Sfotografują horyzont zdarzeń

| Astronomia/fizyka
Wally Pacholka, AstroPics.com

W kwietniu przyszłego roku astronomowie spróbują wykonać pierwsze w historii zdjęcie horyzontu zdarzeń czarnej dziury. Celem obserwacji Event Horizon Telescope (EHT) będzie Sagittarius A* znajdująca się w centrum Drogi Mlecznej. Wirtualny EHT działa od lat. To projekt łączący wiele urządzeń badawczych w jeden wielki teleskop. Dzięki technice zwanej interferometrią wielkobazową możliwe jest symulowanie pracy jednego gigantycznego teleskopu o rozdzielczości większej niż każde z fizycznych urządzeń wchodzących w jego skład.
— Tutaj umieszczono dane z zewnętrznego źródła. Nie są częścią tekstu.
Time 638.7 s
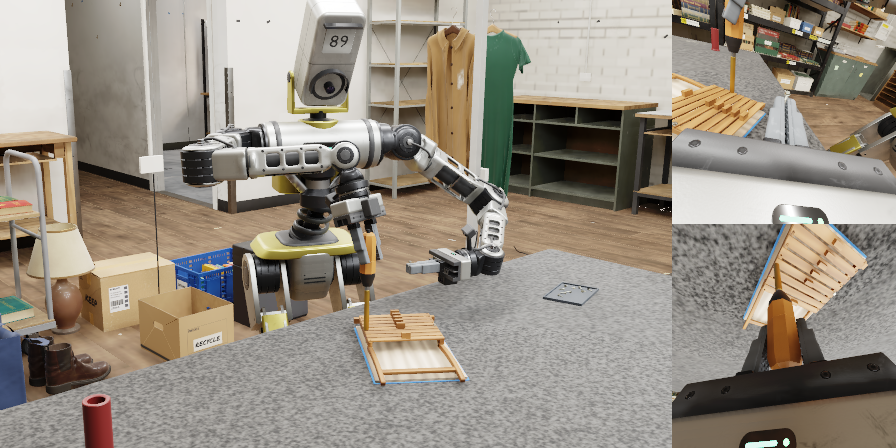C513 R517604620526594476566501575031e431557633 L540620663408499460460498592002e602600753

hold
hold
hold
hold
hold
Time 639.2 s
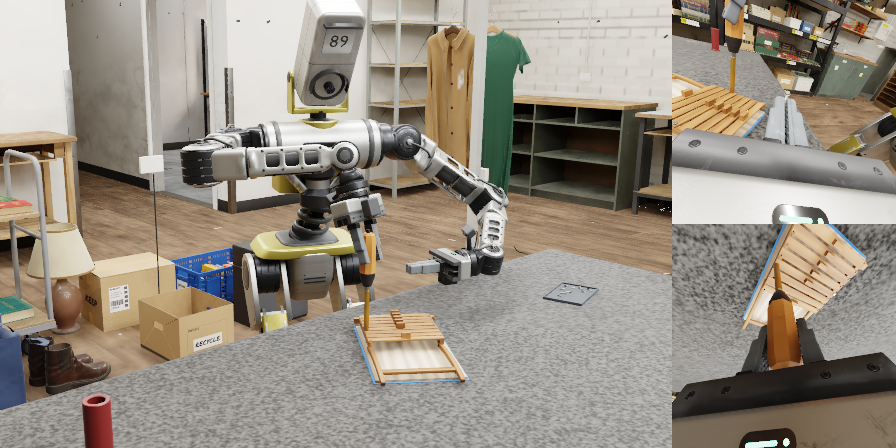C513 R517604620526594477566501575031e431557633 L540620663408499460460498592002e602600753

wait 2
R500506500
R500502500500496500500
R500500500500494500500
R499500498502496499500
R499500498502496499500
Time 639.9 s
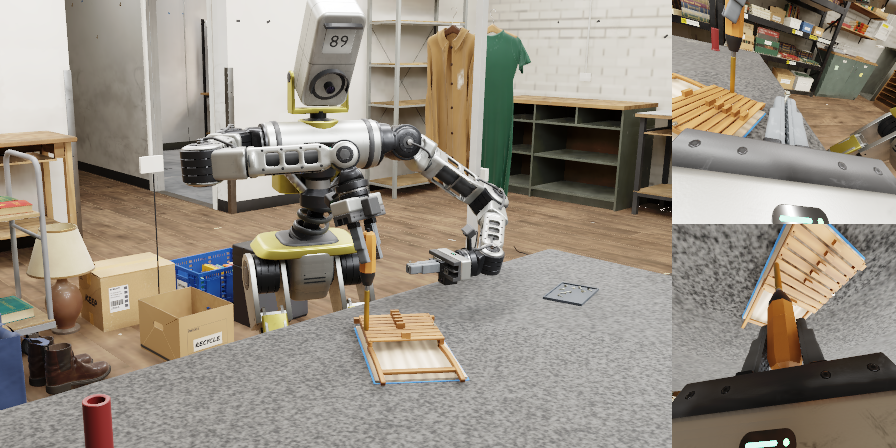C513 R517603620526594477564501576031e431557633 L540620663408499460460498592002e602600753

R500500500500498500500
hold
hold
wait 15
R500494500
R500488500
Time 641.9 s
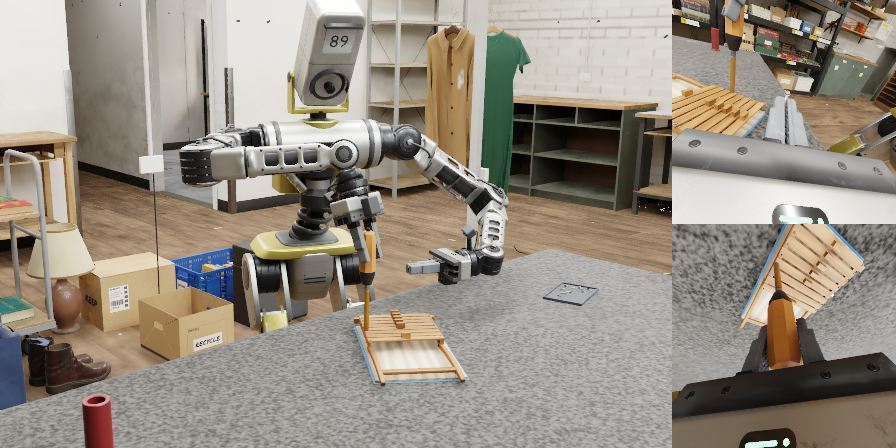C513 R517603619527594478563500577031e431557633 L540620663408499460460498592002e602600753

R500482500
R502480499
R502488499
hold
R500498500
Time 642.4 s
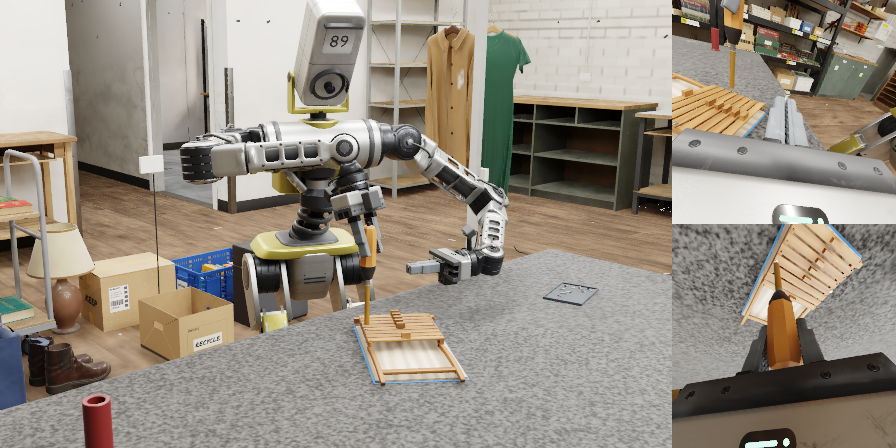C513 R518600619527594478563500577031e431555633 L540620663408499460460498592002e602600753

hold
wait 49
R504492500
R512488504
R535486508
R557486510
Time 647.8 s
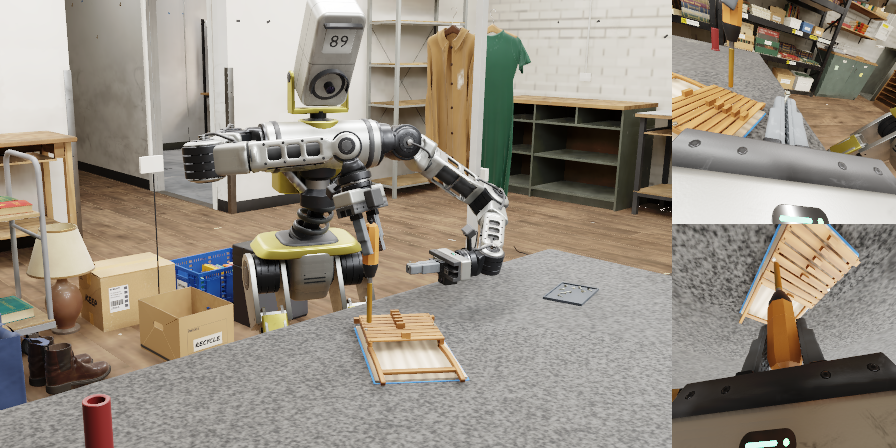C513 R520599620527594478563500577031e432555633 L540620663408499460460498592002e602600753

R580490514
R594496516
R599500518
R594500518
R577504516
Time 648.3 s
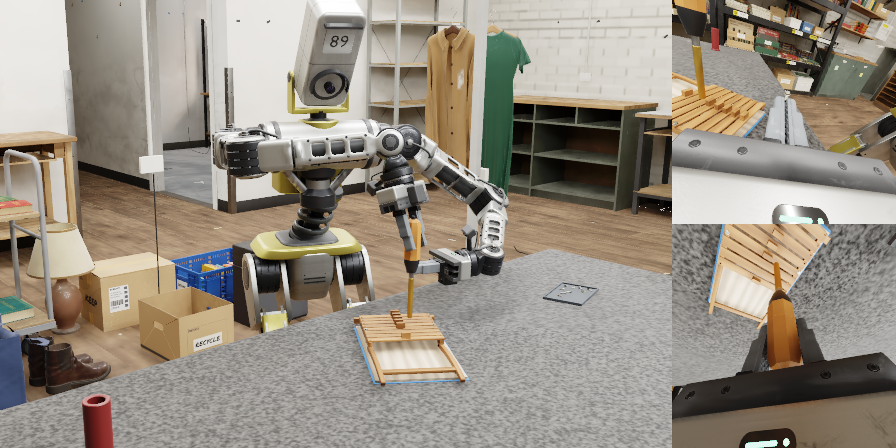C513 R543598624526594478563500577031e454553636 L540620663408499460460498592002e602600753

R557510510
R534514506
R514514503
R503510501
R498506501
W kwietniu przyszłego roku przez dwie kolejne noce Saggitarius A* będzie obserwowana jednocześnie przez osiem teleskopów, w tym Atacama Large Milimeter Array (ALMA) i South Pole Telescope. Rozdzielczość EHT jest na tyle duża, że specjaliści powinni być w stanie dostrzec 'cień', jaki czarna dziura rzuca na jasną emisję w pobliżu horyzontu zdarzeń.

Nawet jeśli obserwacje się powiodą i uzyskamy w końcu obraz o dobrej rozdzielczości, to nie zobaczymy go przez wiele miesięcy. Filtrowanie, analiza i opracowanie danych z urządzeń wchodzących w skład EHT będzie długotrwałym, trudnym procesem.

EHT dopiero niedawno zyskał rozdzielczość na tyle dużą, że specjaliści mogą myśleć o zaobserwowaniu horyzontu zdarzeń. Jest to możliwe dzięki temu, że projekt otrzymał czas obserwacyjny w ALMA. Dzięki temu czułość EHT wzrosła 10-krotnie.
Opisany powyżej projekt wymaga jeszcze wielu poważnych przygotowań. Zanim zaczną się obserwacje konieczne jest zainstalowanie nowego czujnika w Large Milimeter Telescope w Meksyku. Obecnie teleskop ten nie może pracować z falami o długości 1,3 milimetra, w której pracują inne teleskopy EHT. W grudniu naukowcy wybierają się do South Pole Telescope, gdzie również zostanie zamontowany nowy odbiornik.